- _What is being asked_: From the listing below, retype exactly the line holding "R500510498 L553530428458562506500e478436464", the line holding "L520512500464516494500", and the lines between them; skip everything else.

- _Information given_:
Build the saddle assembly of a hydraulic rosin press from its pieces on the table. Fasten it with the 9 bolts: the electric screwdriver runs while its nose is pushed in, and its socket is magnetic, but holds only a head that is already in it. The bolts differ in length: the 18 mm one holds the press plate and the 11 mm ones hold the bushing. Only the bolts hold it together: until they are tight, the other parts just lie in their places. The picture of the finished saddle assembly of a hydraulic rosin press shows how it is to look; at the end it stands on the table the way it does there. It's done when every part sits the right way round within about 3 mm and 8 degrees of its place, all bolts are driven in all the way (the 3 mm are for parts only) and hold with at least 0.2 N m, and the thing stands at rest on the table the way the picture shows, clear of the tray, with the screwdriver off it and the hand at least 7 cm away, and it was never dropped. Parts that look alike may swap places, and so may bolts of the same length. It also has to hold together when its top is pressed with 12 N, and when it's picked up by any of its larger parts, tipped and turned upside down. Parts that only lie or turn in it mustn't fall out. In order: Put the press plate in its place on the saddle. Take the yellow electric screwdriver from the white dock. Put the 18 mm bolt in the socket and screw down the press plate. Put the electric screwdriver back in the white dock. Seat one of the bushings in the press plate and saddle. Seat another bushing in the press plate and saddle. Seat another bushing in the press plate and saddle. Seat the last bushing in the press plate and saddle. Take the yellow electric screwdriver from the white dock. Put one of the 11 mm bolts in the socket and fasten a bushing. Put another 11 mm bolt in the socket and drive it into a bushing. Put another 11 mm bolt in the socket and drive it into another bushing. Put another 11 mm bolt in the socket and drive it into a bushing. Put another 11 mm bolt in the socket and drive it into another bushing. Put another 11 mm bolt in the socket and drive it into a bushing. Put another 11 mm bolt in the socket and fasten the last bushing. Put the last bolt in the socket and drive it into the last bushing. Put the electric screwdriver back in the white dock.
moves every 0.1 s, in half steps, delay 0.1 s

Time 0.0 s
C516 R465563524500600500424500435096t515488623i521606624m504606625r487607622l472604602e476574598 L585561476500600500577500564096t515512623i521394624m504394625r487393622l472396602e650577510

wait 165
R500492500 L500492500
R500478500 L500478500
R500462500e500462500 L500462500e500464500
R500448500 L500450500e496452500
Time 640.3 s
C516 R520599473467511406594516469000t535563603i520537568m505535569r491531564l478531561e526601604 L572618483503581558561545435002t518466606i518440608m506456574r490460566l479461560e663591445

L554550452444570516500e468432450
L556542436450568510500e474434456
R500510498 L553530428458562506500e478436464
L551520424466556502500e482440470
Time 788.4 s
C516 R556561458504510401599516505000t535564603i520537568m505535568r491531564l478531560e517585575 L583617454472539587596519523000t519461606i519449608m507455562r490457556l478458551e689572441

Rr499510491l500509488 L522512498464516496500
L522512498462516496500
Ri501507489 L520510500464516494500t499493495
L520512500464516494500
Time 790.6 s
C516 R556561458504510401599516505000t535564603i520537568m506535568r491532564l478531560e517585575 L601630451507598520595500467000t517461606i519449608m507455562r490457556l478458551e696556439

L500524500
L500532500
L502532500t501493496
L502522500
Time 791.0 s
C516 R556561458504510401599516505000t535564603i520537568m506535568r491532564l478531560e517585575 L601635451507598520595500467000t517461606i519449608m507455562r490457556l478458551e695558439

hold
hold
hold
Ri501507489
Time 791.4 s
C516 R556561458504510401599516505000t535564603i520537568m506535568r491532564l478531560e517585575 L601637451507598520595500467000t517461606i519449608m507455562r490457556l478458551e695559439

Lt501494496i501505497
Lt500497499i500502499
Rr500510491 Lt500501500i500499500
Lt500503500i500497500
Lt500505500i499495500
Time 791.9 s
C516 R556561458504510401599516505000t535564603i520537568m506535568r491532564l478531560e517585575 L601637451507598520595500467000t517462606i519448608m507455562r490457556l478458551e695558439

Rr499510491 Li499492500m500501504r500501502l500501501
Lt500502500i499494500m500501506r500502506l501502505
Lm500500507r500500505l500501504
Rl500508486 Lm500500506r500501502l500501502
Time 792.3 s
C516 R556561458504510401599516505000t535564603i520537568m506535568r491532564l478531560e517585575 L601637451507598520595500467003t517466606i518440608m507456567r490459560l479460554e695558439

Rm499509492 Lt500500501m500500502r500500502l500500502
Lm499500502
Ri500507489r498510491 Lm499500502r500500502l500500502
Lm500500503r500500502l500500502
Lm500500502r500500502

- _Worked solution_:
R500510498 L553530428458562506500e478436464
L551520424466556502500e482440470
Time 788.4 s
C516 R556561458504510401599516505000t535564603i520537568m505535568r491531564l478531560e517585575 L583617454472539587596519523000t519461606i519449608m507455562r490457556l478458551e689572441

Rr499510491l500509488 L522512498464516496500
L522512498462516496500
Ri501507489 L520510500464516494500t499493495
L520512500464516494500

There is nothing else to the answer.